[Edbrowse-dev] tag list

edbrowse-dev - development list for edbrowse
 help / color / mirror / Atom feed

* [Edbrowse-dev]   tag list
@ 2014-03-02 14:15 Karl Dahlke
  2014-03-02 19:28 ` Adam Thompson
  0 siblings, 1 reply; 6+ messages in thread
From: Karl Dahlke @ 2014-03-02 14:15 UTC (permalink / raw)
  To: Edbrowse-dev

> At some stage I really need to familiarise myself with the html code.

Yes, but please ask if unsure. A question can sometimes replace
days of reading code, especially my code, which isn't well commented.

> but why are we storing a list of pointers?

Precisely so the structures don't move.
Each tag can point, by a pointer, to its parent or children
and those pointers will remain valid,
even if c++ vector does a realloc on the list of pointers,
which it will do as new tags are created.
Chris and I went through this - I even started writing
vector<struct htmlTag> code, but then I could see the structures
were moving, and the parent and child links became invalid.

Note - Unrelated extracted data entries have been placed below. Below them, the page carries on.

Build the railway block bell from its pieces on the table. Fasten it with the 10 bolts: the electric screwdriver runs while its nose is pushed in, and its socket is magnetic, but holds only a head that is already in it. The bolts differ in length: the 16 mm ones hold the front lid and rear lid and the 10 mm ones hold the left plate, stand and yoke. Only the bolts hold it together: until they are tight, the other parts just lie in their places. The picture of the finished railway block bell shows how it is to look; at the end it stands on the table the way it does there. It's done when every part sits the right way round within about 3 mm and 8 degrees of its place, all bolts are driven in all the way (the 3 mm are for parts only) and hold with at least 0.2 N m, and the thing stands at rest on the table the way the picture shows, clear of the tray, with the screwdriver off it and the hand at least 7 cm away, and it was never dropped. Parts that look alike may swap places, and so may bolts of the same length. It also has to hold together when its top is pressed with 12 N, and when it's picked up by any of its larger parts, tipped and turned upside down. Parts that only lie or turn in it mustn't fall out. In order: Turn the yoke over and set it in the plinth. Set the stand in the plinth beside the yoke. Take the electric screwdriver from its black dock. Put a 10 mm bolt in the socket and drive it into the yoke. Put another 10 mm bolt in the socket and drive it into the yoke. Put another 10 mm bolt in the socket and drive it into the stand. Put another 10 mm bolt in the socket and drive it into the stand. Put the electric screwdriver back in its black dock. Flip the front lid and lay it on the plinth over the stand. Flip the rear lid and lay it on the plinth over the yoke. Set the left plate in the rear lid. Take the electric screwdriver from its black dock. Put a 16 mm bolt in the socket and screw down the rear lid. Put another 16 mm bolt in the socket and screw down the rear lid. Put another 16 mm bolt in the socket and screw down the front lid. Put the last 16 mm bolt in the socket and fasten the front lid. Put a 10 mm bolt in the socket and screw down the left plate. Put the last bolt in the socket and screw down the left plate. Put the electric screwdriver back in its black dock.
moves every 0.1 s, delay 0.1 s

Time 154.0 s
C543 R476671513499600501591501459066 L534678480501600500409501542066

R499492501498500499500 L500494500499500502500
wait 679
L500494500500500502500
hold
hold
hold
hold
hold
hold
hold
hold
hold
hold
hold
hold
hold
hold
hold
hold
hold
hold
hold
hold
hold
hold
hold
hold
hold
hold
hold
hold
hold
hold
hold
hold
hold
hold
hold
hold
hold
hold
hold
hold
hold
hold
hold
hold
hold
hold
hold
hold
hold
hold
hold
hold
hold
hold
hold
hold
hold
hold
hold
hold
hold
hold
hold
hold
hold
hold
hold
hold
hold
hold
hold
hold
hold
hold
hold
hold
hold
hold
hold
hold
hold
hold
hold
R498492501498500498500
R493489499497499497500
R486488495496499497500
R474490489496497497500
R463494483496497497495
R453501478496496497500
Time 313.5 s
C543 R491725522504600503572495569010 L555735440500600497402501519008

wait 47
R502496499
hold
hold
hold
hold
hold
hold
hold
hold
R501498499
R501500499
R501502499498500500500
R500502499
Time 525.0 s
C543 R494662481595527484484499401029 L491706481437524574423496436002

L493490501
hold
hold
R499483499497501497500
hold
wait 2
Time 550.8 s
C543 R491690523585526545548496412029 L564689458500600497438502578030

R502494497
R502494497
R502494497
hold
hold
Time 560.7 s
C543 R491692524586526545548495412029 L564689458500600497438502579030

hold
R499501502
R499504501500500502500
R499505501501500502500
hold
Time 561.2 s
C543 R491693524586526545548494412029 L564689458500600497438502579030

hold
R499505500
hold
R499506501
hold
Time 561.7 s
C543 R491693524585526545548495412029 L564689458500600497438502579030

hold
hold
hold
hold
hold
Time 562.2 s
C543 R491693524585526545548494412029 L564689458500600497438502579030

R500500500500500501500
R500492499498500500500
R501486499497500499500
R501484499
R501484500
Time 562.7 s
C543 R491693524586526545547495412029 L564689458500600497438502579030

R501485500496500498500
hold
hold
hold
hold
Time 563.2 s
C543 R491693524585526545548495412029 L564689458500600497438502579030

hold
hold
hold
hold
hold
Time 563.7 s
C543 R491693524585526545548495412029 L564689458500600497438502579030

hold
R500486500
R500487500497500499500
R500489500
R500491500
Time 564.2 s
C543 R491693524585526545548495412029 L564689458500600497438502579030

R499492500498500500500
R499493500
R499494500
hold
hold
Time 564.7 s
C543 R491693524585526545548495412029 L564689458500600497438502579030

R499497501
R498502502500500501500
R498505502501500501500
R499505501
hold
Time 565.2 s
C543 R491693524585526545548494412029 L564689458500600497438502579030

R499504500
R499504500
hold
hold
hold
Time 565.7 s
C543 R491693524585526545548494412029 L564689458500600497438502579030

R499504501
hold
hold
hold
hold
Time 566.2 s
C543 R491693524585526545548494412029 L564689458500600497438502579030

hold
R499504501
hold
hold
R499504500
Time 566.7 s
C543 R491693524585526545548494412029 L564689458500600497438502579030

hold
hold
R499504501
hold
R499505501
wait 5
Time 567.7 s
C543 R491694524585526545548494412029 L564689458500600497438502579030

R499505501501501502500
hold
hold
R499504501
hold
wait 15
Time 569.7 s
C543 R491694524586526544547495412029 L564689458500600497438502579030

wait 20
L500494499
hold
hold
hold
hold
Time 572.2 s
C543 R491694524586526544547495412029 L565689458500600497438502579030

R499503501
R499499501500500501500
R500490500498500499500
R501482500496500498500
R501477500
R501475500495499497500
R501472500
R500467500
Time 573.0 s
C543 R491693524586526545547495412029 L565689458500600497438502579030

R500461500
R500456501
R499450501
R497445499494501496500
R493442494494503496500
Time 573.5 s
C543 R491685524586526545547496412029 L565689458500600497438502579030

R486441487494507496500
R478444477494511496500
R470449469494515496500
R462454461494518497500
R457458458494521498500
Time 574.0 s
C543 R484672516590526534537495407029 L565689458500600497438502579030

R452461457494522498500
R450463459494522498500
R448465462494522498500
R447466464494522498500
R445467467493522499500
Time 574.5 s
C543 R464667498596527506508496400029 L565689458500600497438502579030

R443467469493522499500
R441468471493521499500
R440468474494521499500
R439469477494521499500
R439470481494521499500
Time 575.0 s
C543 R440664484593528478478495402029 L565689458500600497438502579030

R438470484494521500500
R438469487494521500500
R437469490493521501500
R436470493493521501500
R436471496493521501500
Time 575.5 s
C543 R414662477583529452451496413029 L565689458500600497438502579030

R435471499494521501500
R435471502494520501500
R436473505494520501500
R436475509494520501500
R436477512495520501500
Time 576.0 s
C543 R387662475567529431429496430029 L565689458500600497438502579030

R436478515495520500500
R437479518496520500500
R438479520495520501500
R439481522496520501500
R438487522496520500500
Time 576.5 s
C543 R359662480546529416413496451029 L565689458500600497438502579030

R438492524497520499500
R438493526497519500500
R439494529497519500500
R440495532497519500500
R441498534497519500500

> We also need to store a list of children in each tag, i.e. in the code:

Yes, and javascript has set for us a partial standard;
should we follow it?
A form contains input elements, right?
Well js standard says form contains a member named elements, which is an array
of all the input tags, in order.
Now suppose one of those inputs is a dropdown list, a select.
Dom standard says that input tag contains a member named options.
It is an array of objects, each object an option in the select list.
So children seem to be held in an array that is owned by the parent.

> Example of <body> <div>
>
> The body would have a list of two pointers to the two div tags,

js already has an array of div tags.
It is called divs, I think.
I know it has n array of link tags called links, an array of image tags called images, and so on.
What I don't know is whether this, in the standard, is a global array of all images on the page,
or a local array of images in the current structure,
like elements in a form or options in a select.
We would want the latter.
More research is needed.
domlink() in jsdom.cpp is suppose to do all of this.
And it looks like it treats elements and options as a local list,
in the current structure, but images and links and heads and metas
and anchors as a global list under document.
I don't know if this is right.
If this is the standard perhaps we can do both,
document/images[] for all image tags on the page,
and local/images[] for the array of images that are inside the current paragraph
or whatever.

Another aspect of this js standard is it is type specific.
Here is the list of elements in the form, here is the list
of images, here is the list of anchors, etc.
Maybe that's ok, but maybe we also need an array of all tags in order
within each construct.
IDK

> No need to do this rewrite at the moment,

Absolutely agree.
I think we all agree here.
Let's get 3.5.1 stable and working with distributed libraries.
We're just talking, and thinking, and planning for the future,
and I think it is helpful.

Karl Dahlke

^ permalink raw reply	[flat|nested] 6+ messages in thread

* Re: [Edbrowse-dev] tag list
  2014-03-02 14:15 [Edbrowse-dev] tag list Karl Dahlke
@ 2014-03-02 19:28 ` Adam Thompson
  0 siblings, 0 replies; 6+ messages in thread
From: Adam Thompson @ 2014-03-02 19:28 UTC (permalink / raw)
  To: Karl Dahlke; +Cc: Edbrowse-dev

[-- Attachment #1: Type: text/plain, Size: 5368 bytes --]

On Sun, Mar 02, 2014 at 09:15:44AM -0500, Karl Dahlke wrote:
> > At some stage I really need to familiarise myself with the html code.
> 
> Yes, but please ask if unsure. A question can sometimes replace
> days of reading code, especially my code, which isn't well commented.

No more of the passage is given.